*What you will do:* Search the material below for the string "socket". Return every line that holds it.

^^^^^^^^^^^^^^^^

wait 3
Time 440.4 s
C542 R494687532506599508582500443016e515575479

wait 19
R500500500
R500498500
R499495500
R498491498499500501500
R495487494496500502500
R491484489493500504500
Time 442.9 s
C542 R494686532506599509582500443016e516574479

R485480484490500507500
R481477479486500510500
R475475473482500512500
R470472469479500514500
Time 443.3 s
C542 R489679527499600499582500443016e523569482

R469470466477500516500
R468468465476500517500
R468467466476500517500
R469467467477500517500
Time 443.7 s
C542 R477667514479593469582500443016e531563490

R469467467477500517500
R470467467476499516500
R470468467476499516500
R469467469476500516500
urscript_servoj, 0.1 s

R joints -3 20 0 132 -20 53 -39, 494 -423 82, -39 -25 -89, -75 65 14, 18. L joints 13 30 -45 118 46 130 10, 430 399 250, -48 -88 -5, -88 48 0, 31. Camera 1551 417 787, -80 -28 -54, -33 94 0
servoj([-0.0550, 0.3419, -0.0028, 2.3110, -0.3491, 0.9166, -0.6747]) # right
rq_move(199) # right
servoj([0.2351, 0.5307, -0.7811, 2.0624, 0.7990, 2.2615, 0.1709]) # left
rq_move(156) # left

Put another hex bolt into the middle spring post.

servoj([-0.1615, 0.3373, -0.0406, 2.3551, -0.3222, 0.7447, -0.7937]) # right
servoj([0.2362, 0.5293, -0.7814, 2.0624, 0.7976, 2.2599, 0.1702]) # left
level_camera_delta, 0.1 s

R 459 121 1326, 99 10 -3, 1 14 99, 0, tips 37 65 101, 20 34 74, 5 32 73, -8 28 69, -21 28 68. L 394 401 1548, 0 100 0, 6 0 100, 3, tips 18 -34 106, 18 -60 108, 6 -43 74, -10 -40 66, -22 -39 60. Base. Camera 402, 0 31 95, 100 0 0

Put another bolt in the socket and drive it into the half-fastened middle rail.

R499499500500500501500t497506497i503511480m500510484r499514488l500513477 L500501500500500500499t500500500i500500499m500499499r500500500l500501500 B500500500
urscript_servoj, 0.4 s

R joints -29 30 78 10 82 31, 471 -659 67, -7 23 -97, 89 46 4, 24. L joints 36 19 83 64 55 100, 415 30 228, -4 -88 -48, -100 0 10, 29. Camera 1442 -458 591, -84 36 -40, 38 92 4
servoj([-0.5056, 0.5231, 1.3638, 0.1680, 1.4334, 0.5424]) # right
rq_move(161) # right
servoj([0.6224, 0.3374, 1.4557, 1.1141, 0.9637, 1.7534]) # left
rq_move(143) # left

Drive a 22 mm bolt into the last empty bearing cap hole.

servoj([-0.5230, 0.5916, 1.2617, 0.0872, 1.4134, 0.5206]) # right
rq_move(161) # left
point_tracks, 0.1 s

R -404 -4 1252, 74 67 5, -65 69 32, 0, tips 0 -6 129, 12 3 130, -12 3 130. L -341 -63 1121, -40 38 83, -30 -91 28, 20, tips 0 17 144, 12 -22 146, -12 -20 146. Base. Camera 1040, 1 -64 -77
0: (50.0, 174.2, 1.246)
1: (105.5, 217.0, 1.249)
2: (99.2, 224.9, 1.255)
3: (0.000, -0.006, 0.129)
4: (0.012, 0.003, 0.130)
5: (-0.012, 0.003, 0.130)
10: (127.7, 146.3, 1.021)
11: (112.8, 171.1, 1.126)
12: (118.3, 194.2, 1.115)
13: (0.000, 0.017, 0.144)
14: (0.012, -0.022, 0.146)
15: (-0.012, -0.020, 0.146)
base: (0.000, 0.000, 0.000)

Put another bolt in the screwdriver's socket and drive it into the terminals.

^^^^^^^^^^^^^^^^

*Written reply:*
Put another bolt in the socket and drive it into the half-fastened middle rail.
Put another bolt in the screwdriver's socket and drive it into the terminals.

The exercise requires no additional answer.